Ma è il prezzo da pagare per il progresso scientifico

La sensibilità crescente dinanzi alla sofferenza degli animali merita rispetto: e non c’è dubbio che nella relazione tra un uomo e un animale possono emergere attenzioni commuoventi, che devono interrogarci. Chi - da adulto o da bambino - ha fatto esperienza dell’intesa, anche reciprocamente affettuosa, che si può creare tra una persona e il suo animale può capire ciò che sto dicendo. Gli animali, e nemmeno le piante, sono abbassabile al livello di semplice cose e questa loro alterità rispetto al mondo inanimato - questa loro «differenza» radicale - è qualcosa che bisogna avere ben presente. Perché, ad esempio, esistono modi diversi di allevare animali da macello e anche di sopprimerli.
Lo scrupolo di quanti reagiscono di fronte a una violenza inutile a danno degli animali è uno scrupolo che è legittimo.
Tutto questo è però sufficiente a contestare la possibilità stessa che, date certe condizioni, si possano utilizzare talune cavie per sperimentare l’efficacia di nuovi farmaci? Ha senso ed è giustificato un atteggiamento radicalmente negativo di fronte a gruppi di ricerca che, prima di arrischiare una determinata cura su uomini e donne, provino a somministrare quel prodotto a qualche altra specie animale? È giusto che le uniche cavie legittime, alla fine, siano gli esseri umani?

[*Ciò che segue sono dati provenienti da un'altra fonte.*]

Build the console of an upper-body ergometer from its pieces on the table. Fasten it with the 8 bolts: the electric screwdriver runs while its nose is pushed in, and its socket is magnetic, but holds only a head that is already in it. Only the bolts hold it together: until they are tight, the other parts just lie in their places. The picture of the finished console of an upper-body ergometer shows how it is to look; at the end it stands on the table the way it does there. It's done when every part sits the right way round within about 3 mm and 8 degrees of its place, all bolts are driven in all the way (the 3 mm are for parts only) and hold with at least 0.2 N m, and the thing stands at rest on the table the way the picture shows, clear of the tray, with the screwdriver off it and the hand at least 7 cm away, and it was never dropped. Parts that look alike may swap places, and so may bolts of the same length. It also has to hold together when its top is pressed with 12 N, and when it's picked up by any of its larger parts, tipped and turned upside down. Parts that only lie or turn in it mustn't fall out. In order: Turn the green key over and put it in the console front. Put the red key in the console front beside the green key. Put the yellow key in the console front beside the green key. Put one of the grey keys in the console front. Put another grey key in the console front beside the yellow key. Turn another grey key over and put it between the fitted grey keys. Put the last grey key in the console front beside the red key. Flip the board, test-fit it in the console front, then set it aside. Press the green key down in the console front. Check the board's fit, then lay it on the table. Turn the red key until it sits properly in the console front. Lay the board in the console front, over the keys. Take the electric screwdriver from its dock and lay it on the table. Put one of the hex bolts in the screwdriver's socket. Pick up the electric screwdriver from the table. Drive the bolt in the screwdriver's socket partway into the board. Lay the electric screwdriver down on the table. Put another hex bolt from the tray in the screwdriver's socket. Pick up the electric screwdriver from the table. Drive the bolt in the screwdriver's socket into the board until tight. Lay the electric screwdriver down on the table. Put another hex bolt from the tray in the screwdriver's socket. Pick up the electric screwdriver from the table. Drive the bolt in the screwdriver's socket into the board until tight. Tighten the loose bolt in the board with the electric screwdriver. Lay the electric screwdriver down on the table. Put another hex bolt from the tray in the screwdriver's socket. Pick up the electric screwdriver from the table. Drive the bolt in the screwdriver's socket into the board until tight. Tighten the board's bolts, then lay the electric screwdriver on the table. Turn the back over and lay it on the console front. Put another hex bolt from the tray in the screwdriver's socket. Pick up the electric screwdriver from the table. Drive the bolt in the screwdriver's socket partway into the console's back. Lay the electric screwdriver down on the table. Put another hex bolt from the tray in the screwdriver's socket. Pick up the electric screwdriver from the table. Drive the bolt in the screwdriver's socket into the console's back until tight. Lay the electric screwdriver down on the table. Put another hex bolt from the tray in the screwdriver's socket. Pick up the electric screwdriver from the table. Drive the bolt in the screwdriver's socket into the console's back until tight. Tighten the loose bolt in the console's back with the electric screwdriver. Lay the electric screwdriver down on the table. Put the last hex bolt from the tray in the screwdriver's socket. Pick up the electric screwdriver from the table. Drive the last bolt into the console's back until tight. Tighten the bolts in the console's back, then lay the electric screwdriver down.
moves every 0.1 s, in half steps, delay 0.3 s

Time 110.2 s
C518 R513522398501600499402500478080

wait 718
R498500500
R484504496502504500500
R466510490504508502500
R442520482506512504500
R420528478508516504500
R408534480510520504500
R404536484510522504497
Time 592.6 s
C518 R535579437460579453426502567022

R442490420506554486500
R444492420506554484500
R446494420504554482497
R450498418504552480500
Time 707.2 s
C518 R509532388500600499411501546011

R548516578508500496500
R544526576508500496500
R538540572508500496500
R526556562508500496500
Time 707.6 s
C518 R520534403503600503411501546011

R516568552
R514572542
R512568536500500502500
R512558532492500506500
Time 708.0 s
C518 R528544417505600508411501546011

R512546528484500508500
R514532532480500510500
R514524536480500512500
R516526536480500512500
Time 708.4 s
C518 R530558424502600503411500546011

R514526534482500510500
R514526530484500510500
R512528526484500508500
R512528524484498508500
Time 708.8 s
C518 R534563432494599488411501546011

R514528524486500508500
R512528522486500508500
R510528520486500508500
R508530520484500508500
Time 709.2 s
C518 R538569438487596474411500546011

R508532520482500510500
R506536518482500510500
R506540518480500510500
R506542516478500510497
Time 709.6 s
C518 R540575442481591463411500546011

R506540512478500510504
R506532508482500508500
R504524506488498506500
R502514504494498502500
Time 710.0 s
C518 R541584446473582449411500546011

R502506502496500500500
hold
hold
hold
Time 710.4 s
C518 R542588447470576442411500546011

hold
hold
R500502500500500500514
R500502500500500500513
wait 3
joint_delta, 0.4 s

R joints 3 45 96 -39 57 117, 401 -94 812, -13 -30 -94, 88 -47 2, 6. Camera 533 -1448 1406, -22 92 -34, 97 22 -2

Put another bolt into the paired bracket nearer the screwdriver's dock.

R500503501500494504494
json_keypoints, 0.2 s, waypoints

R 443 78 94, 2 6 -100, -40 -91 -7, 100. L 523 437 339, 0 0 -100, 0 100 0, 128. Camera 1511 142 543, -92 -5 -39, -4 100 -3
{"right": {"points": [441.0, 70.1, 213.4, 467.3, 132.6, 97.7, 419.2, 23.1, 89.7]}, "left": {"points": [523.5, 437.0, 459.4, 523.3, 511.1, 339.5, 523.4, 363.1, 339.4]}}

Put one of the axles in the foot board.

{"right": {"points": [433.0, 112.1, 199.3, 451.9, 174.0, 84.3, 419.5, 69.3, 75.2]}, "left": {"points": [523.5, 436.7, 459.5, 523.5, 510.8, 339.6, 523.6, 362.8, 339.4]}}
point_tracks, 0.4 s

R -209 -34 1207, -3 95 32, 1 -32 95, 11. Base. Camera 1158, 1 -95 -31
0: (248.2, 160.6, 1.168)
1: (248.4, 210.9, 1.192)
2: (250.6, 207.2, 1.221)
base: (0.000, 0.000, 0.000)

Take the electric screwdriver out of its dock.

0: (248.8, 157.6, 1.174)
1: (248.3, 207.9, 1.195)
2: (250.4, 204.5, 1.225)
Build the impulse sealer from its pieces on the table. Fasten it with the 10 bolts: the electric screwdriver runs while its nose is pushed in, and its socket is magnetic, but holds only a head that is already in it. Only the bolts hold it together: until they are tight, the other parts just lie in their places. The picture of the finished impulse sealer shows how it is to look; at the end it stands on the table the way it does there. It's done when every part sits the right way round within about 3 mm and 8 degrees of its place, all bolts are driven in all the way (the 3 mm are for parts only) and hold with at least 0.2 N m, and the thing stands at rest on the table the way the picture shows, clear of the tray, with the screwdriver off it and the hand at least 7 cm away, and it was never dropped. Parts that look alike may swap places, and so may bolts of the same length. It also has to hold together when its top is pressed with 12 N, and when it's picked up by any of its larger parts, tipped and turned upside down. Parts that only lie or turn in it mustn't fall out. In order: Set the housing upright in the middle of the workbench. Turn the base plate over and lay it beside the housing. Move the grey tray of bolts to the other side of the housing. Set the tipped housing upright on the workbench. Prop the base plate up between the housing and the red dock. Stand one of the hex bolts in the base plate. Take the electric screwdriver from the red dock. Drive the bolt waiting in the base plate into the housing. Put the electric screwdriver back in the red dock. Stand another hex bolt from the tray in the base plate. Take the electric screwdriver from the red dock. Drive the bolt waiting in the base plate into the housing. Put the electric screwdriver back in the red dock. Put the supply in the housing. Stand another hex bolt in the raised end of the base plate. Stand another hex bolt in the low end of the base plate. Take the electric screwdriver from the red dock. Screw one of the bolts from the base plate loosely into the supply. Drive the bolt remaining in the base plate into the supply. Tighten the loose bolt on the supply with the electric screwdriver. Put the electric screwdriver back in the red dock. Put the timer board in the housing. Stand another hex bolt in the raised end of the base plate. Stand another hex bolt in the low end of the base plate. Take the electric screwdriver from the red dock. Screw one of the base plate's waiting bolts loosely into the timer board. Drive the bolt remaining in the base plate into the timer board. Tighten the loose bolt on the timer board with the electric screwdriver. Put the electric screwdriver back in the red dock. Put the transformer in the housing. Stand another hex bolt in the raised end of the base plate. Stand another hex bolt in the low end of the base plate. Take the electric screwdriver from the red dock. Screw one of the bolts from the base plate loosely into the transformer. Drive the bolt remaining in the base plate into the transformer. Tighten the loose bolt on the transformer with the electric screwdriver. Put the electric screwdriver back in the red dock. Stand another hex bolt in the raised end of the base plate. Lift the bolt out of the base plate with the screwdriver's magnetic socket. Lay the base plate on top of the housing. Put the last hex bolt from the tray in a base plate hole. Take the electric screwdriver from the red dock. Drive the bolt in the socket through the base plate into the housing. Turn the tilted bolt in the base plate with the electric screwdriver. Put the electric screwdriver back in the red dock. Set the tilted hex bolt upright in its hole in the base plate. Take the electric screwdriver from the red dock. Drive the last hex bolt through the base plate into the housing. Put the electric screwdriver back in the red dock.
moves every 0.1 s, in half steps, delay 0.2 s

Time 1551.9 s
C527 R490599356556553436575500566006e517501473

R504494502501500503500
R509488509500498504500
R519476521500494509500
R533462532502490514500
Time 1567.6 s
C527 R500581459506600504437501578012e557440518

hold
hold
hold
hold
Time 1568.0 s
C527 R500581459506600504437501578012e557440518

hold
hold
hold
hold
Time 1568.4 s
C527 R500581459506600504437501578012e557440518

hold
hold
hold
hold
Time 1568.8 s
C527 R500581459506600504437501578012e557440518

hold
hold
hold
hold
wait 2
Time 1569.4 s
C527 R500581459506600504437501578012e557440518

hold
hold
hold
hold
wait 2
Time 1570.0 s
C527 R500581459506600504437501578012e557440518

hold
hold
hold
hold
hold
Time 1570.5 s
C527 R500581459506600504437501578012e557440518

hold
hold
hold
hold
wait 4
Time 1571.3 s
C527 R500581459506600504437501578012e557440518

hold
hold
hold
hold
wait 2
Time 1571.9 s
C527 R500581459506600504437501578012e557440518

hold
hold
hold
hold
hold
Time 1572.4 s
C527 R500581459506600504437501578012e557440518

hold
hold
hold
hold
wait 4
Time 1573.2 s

In altre parole, è ragionevole accettare l’egualitarismo radicale di chi pone sullo stesso livello uomini e animali? È difendibile quella filosofia che, a partire da Richard Ryder, è detta «anti-specista» e vede nel predominio dell’uomo sul creato (o sul cosmo) una forma illegittima di dominio? E infine: è possibile tale cancellazione di differenze tanto evidenti? Ovviamente, anche quanti parteggiano per i cosiddetti «diritti» degli animali non possono essere del tutto coerenti con quanto affermano. È comprensibile che quanti tra gli animalisti più radicali amano davvero il loro cane non si pongano problemi se, allo scopo di salvarlo, devono ricorrere ad antibiotici e in tal modo sopprimere altre specie animali: evidentemente considerate «inferiori». In questo come in altri casi, l’egualitarismo è zoppo e incoerente. E l’esito di tale prospettiva, in fin dei conti, è solo quello di operare una qualche promozione ontologica di alcune specie, che si vorrebbero considerare titolari di diritti e che si vorrebbe elevare al livello degli umani.
La tragedia vera è che la vivisezione è un gravissimo errore metodologico che condanna l’uomo a errare, come un cieco, alla ricerca di un segnale che gli indichi la strada perduta, ad approfondire ricerche e studi, a scoprire terre incognite. È chiaro che sullo sfondo di tutto ciò c’è un antico (e irrisolto) conflitto tra diverse correnti profonde della nostra cultura: quelle che provengono dalla radice ebraico-cristiana, che è essenzialmente umanista, e quelle che discendono da una cultura pagana, più pronta a negare il primato ontologico dell’umano sul resto della realtà.

In un suo film documentario sulle gesta efferate di Jean-Bédel Bokassa (che negli anni Sessanta e Settanta tiranneggiò la Repubblica Centrafricana), a chiusura di quel terribile viaggio entro gli orrori della follia umana il regista tedesco Wim Wenders indugia con la telecamera sull’immagine (altamente metaforica) di una scimmia che fuma una sigaretta. Quella scena non è traducibile: è inquietante in sé e ciò basta.

Ma certamente quella conclusione segnala come tra l’uomo e le altre specie il confine resta un’esperienza fondamentale. La distinzione rimane ed è importante, va sempre ricordata ed è gravida di conseguenze. Anche sui nostri ordinamenti giuridici.